Pourriez vous m'indiquer si mes deux arbres phylogénétiques construits (BioNJ et PhyML) sont corrects et assez représentatifs ? pour me permettre de poursuivre l'analyse phylogénétique.

Une question supplémentaire à quoi correspond le groupe CFB bactérie ? en effet j'ai trouvé plusieurs séquences homologues à mon ORF appartenant à ce groupe. ESt t'il juste de dire d'après mes arbres que mon ORF code pour une protéine qui serait présente chez les bactérie et en particulier chez le groupe CFB ?

Merci de votre aide.
B_Wirth_12
28 Feb 2012 0:28
Game master
Bonjour,

Vous avez mal choisi les séq pour constituer votre groupe d'étude.

On a dit, groupe d'étude = l'ensemble des bactéries.
Cela signifie que les séq que vous sélectionnez doivent représenter l'ensemble de ce groupe !
Là, je vous renvoie à la phylogénie de référence des bactéries.
Vous verrez qu'il existe différents sous-groupes taxonomiques au sein des bactéries (Thermotogales, Aquificales, Cyanobacteria, Firmicutes, ...)
Vos séq sélectionnées doivent donc représenter l'ensemble de ces sous-groupes, et de manière équitable, équivalente.

Or dans votre arbre, vous n'avez représenté que quelques groupes : les protéo-, les CFB, et les firmicutes.
=> Du coup, vous sur-représentez ces groupes là par rapport aux autres
=> et les autres groupes sont sous-représentés, enfin pas représentés du tout
=> ce n'est pas bon.

Il est vrai que vous avez essentiellement des séq de protéo-, CFB, et firmicutes,
MAIS vous pouvez tout de même trouver des séq de aquificales, thermotogales, spirochetes, high GC Gram+, green sulfur bacteria,  GNS bacteria, etc... (cf votre taxonomy report) qui doivent donc apparaitre dans votre arbre !

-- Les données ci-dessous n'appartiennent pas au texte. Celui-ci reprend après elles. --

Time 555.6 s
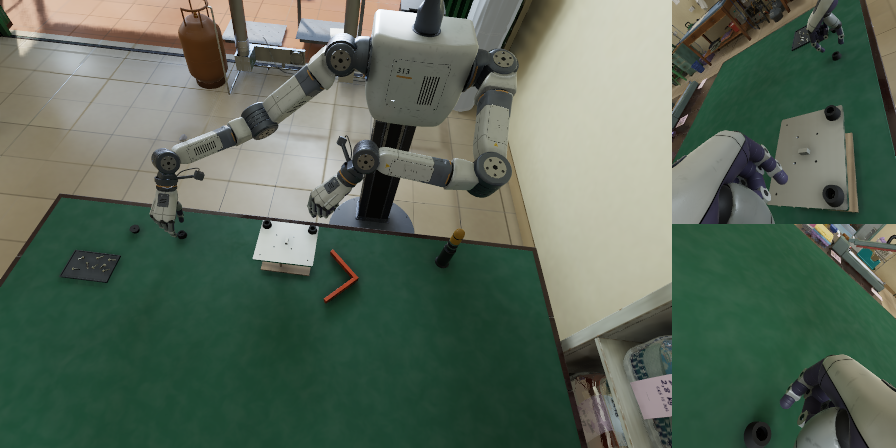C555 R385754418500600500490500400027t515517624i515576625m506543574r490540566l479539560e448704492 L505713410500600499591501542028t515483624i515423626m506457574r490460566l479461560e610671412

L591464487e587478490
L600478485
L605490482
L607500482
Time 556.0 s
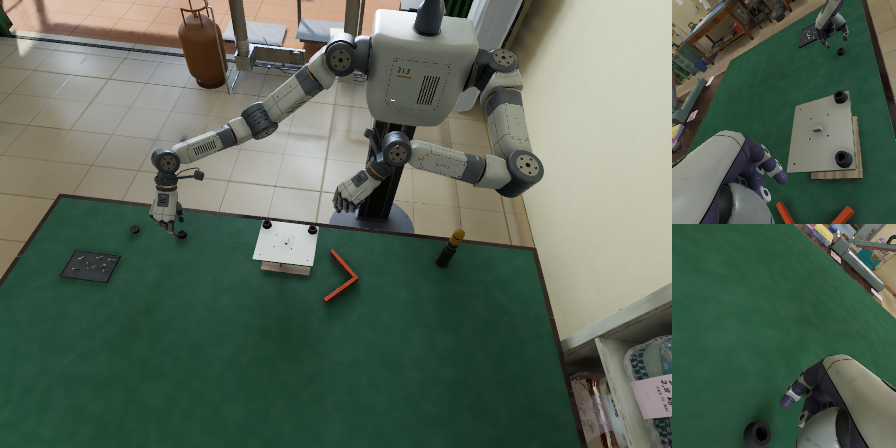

Votre groupe externe = Archaea + eucaryotes
or pas d'homologues chez les archaea, donc groupe externe = eucaryotes.
Le principe est le même pour le groupe externe : cf phylogénie de référence des eucaryotes

Attention : la liste des séq que vous sélectionnez doit apparaître quelque part !
Relisez bien les règles du jeu et les FAQ, pour trouver la réponse.

"à quoi correspond le groupe CFB bactérie ?"
=> voir la taxonomie de référence des bactéries dans les règles du jeu et le pdf sur la phylogénie dans les règles du jeu.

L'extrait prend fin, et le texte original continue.